Merge tag 'net-next-6.3' of git://git.kernel.org/pub/scm/linux/kernel/git/netdev/net-nextgrafted

Pull networking updates from Jakub Kicinski:
 "Core:

   - Add dedicated kmem_cache for typical/small skb->head, avoid having
     to access struct page at kfree time, and improve memory use.

   - Introduce sysctl to set default RPS configuration for new netdevs.

   - Define Netlink protocol specification format which can be used to
     describe messages used by each family and auto-generate parsers.
     Add tools for generating kernel data structures and uAPI headers.

   - Expose all net/core sysctls inside netns.

   - Remove 4s sleep in netpoll if carrier is instantly detected on
     boot.

   - Add configurable limit of MDB entries per port, and port-vlan.

   - Continue populating drop reasons throughout the stack.

   - Retire a handful of legacy Qdiscs and classifiers.

  Protocols:

   - Support IPv4 big TCP (TSO frames larger than 64kB).

   - Add IP_LOCAL_PORT_RANGE socket option, to control local port range
     on socket by socket basis.

   - Track and report in procfs number of MPTCP sockets used.

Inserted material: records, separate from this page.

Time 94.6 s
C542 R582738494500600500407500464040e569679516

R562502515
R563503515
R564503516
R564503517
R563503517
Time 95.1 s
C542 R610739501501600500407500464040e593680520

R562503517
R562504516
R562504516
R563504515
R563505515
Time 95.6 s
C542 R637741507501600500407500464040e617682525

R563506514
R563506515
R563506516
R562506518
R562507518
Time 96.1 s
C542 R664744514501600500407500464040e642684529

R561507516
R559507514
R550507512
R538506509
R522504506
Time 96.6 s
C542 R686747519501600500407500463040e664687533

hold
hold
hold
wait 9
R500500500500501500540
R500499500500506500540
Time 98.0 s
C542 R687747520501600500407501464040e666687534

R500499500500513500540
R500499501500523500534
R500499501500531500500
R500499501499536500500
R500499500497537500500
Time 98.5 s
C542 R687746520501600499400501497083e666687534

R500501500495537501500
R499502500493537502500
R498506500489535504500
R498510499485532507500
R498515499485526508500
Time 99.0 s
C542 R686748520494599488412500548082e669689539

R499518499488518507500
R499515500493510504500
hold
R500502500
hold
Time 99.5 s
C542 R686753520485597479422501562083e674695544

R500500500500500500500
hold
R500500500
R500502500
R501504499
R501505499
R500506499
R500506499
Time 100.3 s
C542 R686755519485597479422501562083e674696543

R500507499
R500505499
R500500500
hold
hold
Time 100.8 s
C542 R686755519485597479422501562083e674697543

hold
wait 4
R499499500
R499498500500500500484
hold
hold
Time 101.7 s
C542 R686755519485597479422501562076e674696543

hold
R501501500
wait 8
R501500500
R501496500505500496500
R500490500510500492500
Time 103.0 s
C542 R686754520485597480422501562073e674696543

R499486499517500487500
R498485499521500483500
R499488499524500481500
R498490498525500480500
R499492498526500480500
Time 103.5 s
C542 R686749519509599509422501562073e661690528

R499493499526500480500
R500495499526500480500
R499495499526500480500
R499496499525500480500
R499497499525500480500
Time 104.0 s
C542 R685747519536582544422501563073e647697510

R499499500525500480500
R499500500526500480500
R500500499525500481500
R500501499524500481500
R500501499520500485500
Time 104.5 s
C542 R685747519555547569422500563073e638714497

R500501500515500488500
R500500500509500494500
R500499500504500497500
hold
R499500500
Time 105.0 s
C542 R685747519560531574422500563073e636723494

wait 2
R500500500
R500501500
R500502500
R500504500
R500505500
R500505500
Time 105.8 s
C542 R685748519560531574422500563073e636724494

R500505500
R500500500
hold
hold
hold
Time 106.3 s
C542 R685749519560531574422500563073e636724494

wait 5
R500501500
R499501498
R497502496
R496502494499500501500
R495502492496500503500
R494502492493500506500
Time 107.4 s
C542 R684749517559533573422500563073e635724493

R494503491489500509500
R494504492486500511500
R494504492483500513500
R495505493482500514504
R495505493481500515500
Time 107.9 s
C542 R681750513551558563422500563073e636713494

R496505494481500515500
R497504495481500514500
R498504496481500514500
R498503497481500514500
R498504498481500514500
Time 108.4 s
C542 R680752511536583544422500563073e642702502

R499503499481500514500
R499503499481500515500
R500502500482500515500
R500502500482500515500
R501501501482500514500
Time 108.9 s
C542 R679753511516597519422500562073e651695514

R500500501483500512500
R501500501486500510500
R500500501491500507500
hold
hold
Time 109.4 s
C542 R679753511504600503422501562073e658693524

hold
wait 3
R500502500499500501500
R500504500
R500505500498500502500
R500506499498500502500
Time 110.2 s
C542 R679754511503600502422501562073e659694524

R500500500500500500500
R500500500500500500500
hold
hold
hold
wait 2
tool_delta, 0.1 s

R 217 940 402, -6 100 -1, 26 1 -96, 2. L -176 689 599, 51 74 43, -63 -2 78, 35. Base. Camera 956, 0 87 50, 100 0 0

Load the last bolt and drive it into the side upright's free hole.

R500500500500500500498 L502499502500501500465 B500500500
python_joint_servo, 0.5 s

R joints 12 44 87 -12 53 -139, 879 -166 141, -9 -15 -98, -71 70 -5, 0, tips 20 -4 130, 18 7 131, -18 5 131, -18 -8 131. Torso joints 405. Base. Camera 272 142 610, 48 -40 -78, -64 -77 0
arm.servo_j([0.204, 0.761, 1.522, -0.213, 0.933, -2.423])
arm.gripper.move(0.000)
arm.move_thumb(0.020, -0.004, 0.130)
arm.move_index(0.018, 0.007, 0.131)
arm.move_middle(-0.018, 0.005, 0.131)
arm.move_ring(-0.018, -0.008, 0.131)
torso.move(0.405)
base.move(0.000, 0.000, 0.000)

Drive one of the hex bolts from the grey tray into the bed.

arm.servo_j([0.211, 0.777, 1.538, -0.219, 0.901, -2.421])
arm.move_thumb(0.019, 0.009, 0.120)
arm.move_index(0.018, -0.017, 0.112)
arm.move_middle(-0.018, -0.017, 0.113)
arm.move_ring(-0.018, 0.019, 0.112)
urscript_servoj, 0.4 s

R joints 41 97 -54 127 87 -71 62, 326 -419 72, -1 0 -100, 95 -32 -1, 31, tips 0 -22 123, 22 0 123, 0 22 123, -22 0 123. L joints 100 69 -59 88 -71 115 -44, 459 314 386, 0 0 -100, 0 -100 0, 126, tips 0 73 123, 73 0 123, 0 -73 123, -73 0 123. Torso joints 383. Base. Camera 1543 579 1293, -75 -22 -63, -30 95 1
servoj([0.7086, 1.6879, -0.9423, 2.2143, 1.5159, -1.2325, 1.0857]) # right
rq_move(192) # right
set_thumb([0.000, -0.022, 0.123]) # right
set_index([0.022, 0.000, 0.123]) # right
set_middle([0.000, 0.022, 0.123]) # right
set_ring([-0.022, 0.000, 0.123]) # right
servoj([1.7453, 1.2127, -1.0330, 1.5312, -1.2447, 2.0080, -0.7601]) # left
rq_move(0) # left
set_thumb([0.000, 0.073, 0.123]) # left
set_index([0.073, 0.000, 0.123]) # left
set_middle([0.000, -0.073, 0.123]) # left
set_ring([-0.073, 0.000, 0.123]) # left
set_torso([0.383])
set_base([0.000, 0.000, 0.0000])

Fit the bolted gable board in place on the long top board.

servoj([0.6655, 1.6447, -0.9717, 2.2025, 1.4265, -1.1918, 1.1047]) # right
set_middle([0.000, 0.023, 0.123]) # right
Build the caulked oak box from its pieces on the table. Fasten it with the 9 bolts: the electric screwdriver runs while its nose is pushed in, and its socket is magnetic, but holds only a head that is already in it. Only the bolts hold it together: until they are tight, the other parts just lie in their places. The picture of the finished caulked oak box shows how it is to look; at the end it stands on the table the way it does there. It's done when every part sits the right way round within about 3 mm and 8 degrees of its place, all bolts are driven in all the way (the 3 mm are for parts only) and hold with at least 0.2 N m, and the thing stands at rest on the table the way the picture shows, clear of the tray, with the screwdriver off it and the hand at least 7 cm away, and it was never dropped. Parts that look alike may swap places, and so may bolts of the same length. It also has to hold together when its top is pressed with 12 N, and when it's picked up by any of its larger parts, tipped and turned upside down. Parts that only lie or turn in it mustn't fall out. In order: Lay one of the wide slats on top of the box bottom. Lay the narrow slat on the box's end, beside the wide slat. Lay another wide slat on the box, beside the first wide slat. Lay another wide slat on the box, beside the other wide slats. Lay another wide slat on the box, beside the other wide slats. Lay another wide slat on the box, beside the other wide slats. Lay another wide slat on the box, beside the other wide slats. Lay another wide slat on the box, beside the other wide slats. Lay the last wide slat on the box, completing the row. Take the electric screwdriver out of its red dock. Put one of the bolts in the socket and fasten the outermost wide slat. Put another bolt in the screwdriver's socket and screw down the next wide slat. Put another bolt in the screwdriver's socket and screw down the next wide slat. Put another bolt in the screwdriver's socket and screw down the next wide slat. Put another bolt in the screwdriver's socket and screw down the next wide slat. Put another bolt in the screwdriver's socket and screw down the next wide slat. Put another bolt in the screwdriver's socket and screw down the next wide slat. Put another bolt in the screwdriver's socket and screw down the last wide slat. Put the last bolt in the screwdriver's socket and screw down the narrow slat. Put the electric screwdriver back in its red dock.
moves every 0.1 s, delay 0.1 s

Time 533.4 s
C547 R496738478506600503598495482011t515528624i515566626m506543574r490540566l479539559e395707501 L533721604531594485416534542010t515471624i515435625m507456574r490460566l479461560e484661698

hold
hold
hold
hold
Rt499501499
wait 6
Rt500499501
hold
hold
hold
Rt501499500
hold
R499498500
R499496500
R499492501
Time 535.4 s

   - Support mixing IPv4 and IPv6 flows in the in-kernel MPTCP path
     manager.

   - IPv6: don't check net.ipv6.route.max_size and rely on garbage
     collection to free memory (similarly to IPv4).

   - Support Penultimate Segment Pop (PSP) flavor in SRv6 (RFC8986).

   - ICMP: add per-rate limit counters.

   - Add support for user scanning requests in ieee802154.

   - Remove static WEP support.

   - Support minimal Wi-Fi 7 Extremely High Throughput (EHT) rate
     reporting.

   - WiFi 7 EHT channel puncturing support (client & AP).

  BPF:

   - Add a rbtree data structure following the "next-gen data structure"
     precedent set by recently added linked list, that is, by using
     kfunc + kptr instead of adding a new BPF map type.

   - Expose XDP hints via kfuncs with initial support for RX hash and
     timestamp metadata.

   - Add BPF_F_NO_TUNNEL_KEY extension to bpf_skb_set_tunnel_key to
     better support decap on GRE tunnel devices not operating in collect
     metadata.

   - Improve x86 JIT's codegen for PROBE_MEM runtime error checks.

   - Remove the need for trace_printk_lock for bpf_trace_printk and
     bpf_trace_vprintk helpers.

   - Extend libbpf's bpf_tracing.h support for tracing arguments of
     kprobes/uprobes and syscall as a special case.

   - Significantly reduce the search time for module symbols by
     livepatch and BPF.

   - Enable cpumasks to be used as kptrs, which is useful for tracing
     programs tracking which tasks end up running on which CPUs in
     different time intervals.

   - Add support for BPF trampoline on s390x and riscv64.

   - Add capability to export the XDP features supported by the NIC.

   - Add __bpf_kfunc tag for marking kernel functions as kfuncs.

   - Add cgroup.memory=nobpf kernel parameter option to disable BPF
     memory accounting for container environments.

  Netfilter:

   - Remove the CLUSTERIP target. It has been marked as obsolete for
     years, and we still have WARN splats wrt races of the out-of-band
     /proc interface installed by this target.

   - Add 'destroy' commands to nf_tables. They are identical to the
     existing 'delete' commands, but do not return an error if the
     referenced object (set, chain, rule...) did not exist.

  Driver API:

   - Improve cpumask_local_spread() locality to help NICs set the right
     IRQ affinity on AMD platforms.

   - Separate C22 and C45 MDIO bus transactions more clearly.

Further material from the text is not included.